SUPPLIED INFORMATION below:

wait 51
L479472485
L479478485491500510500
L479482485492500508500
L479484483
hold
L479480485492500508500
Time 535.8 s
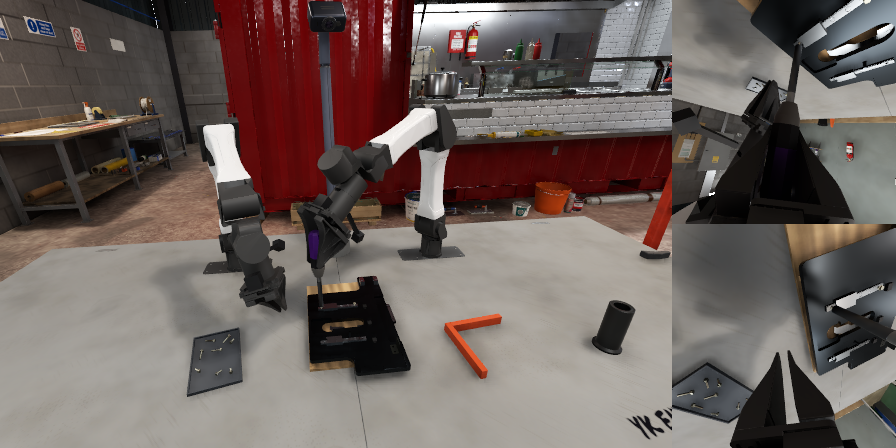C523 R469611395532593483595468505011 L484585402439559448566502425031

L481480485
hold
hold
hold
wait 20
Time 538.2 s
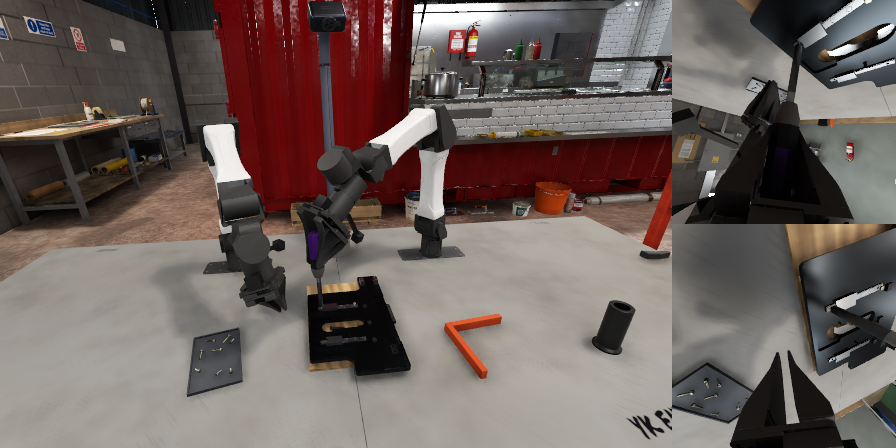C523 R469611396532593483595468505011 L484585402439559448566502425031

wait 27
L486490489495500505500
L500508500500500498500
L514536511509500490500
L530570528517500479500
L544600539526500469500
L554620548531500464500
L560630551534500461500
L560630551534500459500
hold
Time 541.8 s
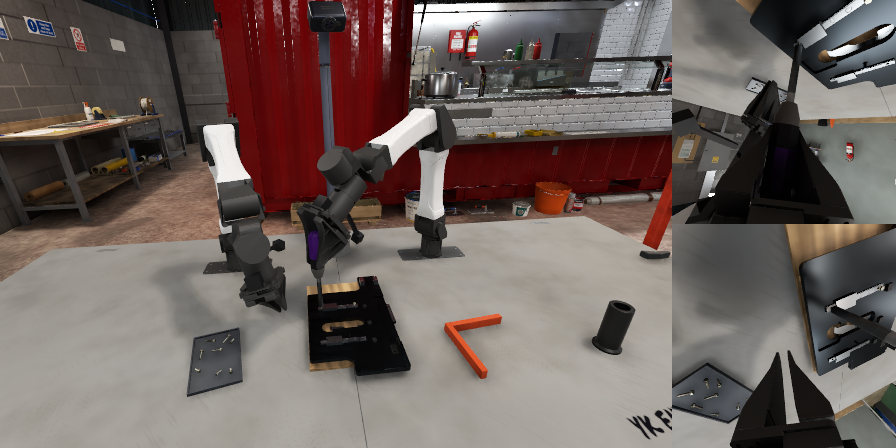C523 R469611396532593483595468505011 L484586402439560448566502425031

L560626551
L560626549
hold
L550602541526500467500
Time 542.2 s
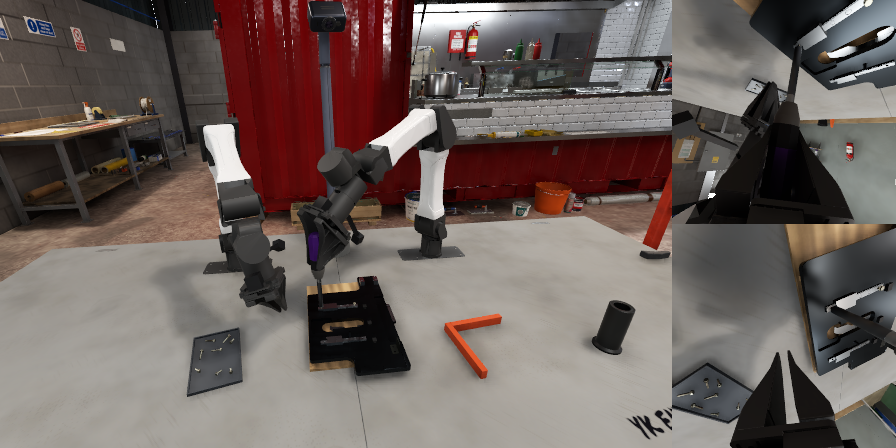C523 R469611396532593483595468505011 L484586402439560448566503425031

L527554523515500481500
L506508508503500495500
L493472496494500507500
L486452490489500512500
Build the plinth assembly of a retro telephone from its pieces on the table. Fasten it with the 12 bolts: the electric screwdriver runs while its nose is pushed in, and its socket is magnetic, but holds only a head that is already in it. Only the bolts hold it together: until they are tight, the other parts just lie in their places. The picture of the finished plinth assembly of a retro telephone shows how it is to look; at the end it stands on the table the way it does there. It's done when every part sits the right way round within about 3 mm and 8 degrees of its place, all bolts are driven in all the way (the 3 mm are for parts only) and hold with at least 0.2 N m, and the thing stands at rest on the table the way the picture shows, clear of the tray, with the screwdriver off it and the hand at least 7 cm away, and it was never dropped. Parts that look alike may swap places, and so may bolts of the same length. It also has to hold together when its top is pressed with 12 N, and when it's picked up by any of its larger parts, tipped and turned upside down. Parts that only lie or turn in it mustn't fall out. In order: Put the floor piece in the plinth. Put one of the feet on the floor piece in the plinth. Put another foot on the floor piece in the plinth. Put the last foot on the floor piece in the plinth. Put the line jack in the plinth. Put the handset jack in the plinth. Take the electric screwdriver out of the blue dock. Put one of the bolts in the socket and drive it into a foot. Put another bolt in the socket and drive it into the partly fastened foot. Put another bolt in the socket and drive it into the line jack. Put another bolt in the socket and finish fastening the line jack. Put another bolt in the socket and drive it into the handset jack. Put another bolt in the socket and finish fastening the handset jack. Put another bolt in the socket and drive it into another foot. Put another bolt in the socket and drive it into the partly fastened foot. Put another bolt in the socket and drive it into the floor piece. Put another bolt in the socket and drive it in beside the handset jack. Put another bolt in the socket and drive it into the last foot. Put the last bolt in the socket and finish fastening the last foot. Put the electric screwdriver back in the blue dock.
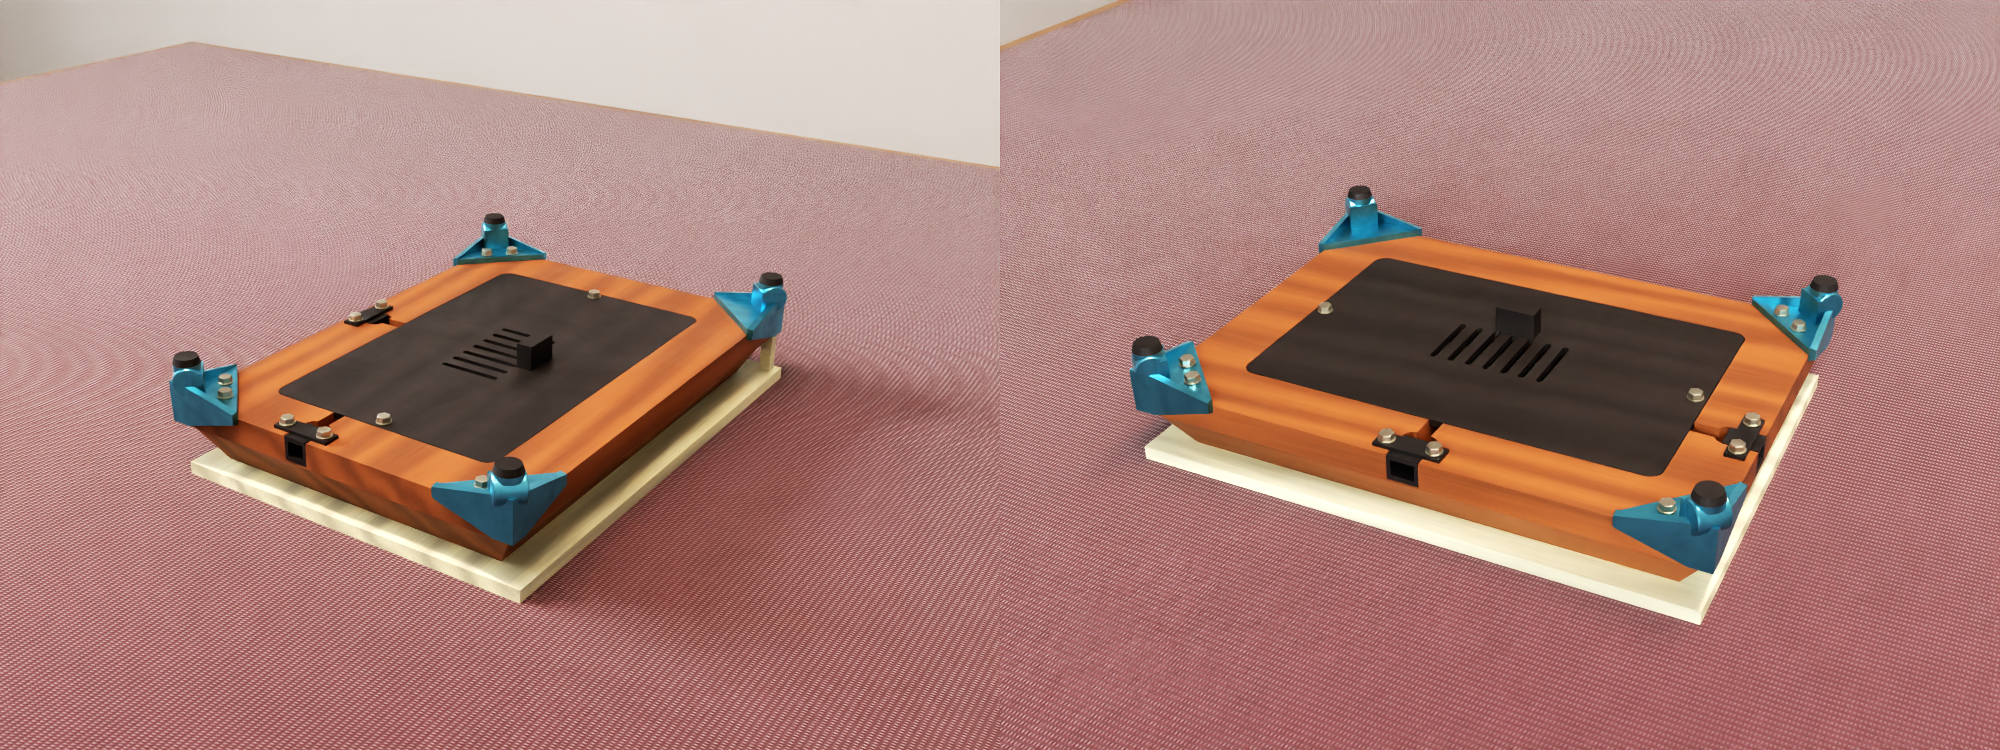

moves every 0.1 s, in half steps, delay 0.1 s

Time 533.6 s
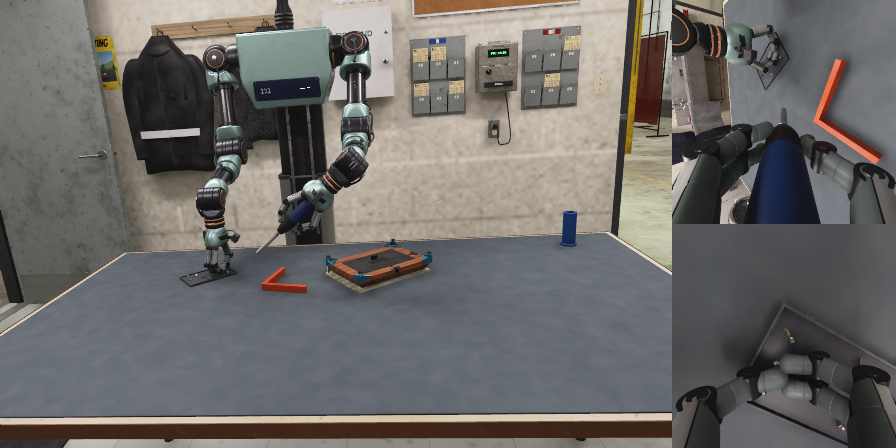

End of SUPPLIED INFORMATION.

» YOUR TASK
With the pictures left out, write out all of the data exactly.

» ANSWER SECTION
wait 51
L479472485
L479478485491500510500
L479482485492500508500
L479484483
hold
L479480485492500508500
Time 535.8 s
C523 R469611395532593483595468505011 L484585402439559448566502425031

L481480485
hold
hold
hold
wait 20
Time 538.2 s
C523 R469611396532593483595468505011 L484585402439559448566502425031

wait 27
L486490489495500505500
L500508500500500498500
L514536511509500490500
L530570528517500479500
L544600539526500469500
L554620548531500464500
L560630551534500461500
L560630551534500459500
hold
Time 541.8 s
C523 R469611396532593483595468505011 L484586402439560448566502425031

L560626551
L560626549
hold
L550602541526500467500
Time 542.2 s
C523 R469611396532593483595468505011 L484586402439560448566503425031

L527554523515500481500
L506508508503500495500
L493472496494500507500
L486452490489500512500
Build the plinth assembly of a retro telephone from its pieces on the table. Fasten it with the 12 bolts: the electric screwdriver runs while its nose is pushed in, and its socket is magnetic, but holds only a head that is already in it. Only the bolts hold it together: until they are tight, the other parts just lie in their places. The picture of the finished plinth assembly of a retro telephone shows how it is to look; at the end it stands on the table the way it does there. It's done when every part sits the right way round within about 3 mm and 8 degrees of its place, all bolts are driven in all the way (the 3 mm are for parts only) and hold with at least 0.2 N m, and the thing stands at rest on the table the way the picture shows, clear of the tray, with the screwdriver off it and the hand at least 7 cm away, and it was never dropped. Parts that look alike may swap places, and so may bolts of the same length. It also has to hold together when its top is pressed with 12 N, and when it's picked up by any of its larger parts, tipped and turned upside down. Parts that only lie or turn in it mustn't fall out. In order: Put the floor piece in the plinth. Put one of the feet on the floor piece in the plinth. Put another foot on the floor piece in the plinth. Put the last foot on the floor piece in the plinth. Put the line jack in the plinth. Put the handset jack in the plinth. Take the electric screwdriver out of the blue dock. Put one of the bolts in the socket and drive it into a foot. Put another bolt in the socket and drive it into the partly fastened foot. Put another bolt in the socket and drive it into the line jack. Put another bolt in the socket and finish fastening the line jack. Put another bolt in the socket and drive it into the handset jack. Put another bolt in the socket and finish fastening the handset jack. Put another bolt in the socket and drive it into another foot. Put another bolt in the socket and drive it into the partly fastened foot. Put another bolt in the socket and drive it into the floor piece. Put another bolt in the socket and drive it in beside the handset jack. Put another bolt in the socket and drive it into the last foot. Put the last bolt in the socket and finish fastening the last foot. Put the electric screwdriver back in the blue dock.

moves every 0.1 s, in half steps, delay 0.1 s

Time 533.6 s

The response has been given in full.